Why do birds sing all the time

We all know it: we are not equal when it comes to singing

Why do birds sing all the time

We all know it: we are not equal when it comes to singing. Where the voices of Maria Callas or Freddie Mercury trigger immediate emotion and attract crowds, it is gagged at the foot of an oak tree that Assurancetourix ends the evening. A story of donation, of course. But also work, the singers will assure you. “That’s what they say,” concedes Iris Adam, lecturer in biology at the University of Southern Denmark. But we have no scientific proof, in any species, that vocal performance requires regular muscle training. » The researcher should express herself here in the past tense. Because, in an article published on December 12 in the journal Nature Communications, she and her Danish, Swedish, Dutch and American collaborators have just provided proof that, for zebra finches, singing well requires practice every day.

Why zebra finches? “Firstly because no singer will let you take tissue samples from their larynx,” explains the researcher. To be completely transparent, the 79 males studied at the University of Southern Denmark also did not agree. But let's say that their participation has advanced science... Another interest: the male zebra finch emits a particularly modulated song which has made it a model animal in this area. Finally, these birds never stop singing. To impress their future partners, to defend their territory, to maintain social ties. Or for nothing, at least apparently. Even alone, they don’t just breathe and scream: they sing.
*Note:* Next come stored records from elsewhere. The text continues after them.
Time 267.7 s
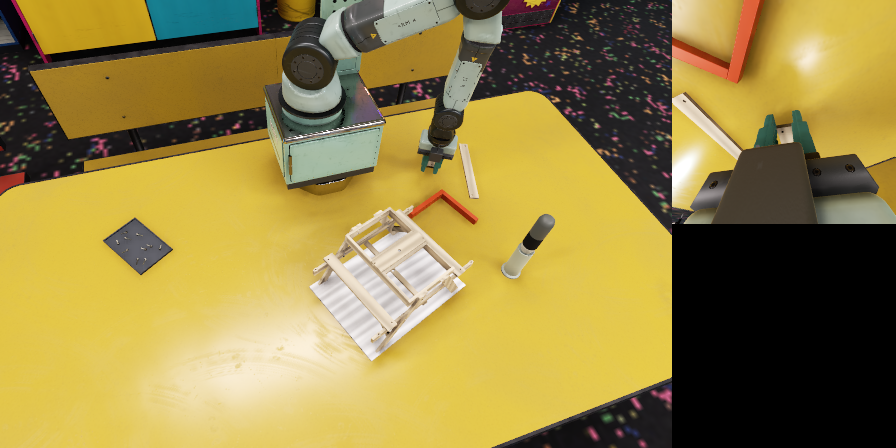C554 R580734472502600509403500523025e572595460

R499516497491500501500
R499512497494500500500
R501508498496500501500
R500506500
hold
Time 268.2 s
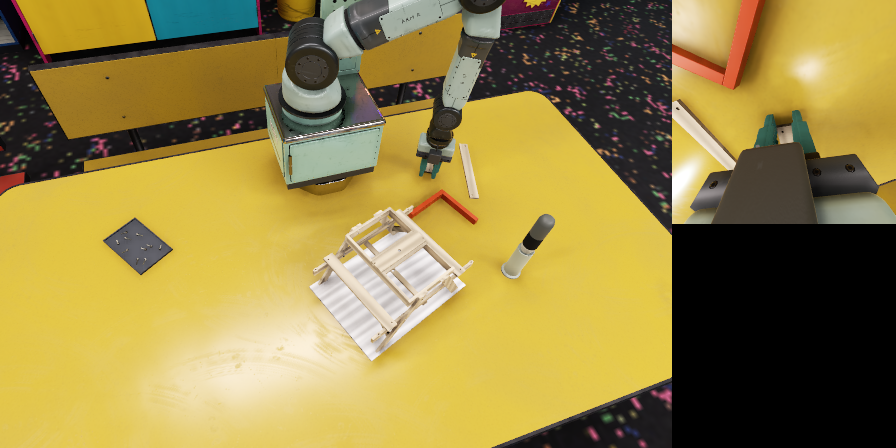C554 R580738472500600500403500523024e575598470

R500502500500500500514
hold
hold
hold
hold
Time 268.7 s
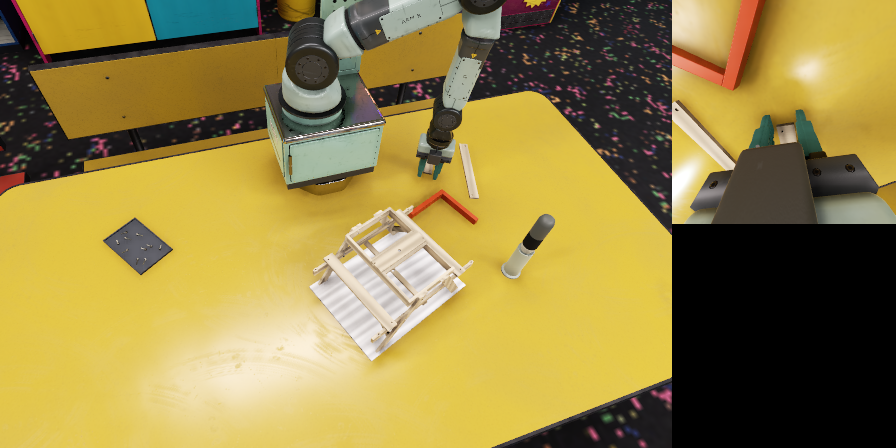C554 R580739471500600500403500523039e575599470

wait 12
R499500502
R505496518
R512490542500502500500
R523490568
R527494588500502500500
To study the role of training, scientists took advantage of the fact that birds have two parallel neuromuscular circuits, one per hemisphere. By cutting one of the two circuits, they found that in two days the vocal muscles lost 50% of their volume and tone. But what would happen if they were deprived of just the ability to sing? To do this, simply keep them in the dark. They call, but no longer sing. Again, the scientists found a loss of half their muscular efficiency: still 50%, but this time within seven days. A rapid fall that surprised the research team.

Females choose good singers

It remained to be seen whether this drop in performance would have consequences. After all, Françoise Hardy or Alain Souchon, adored by their fans, have never stood out for their volume. The researchers therefore asked thirteen females to “choose” between two songs broadcast in playback. On one side, the bird before its week in the dark; on the other, the same, but later. And, in 75% of cases, these ladies opted for the former. “A fascinating result obtained after particularly rigorous experiments,” greets Nicolas Mathevon, professor of bioacoustics at the University of Saint-Etienne.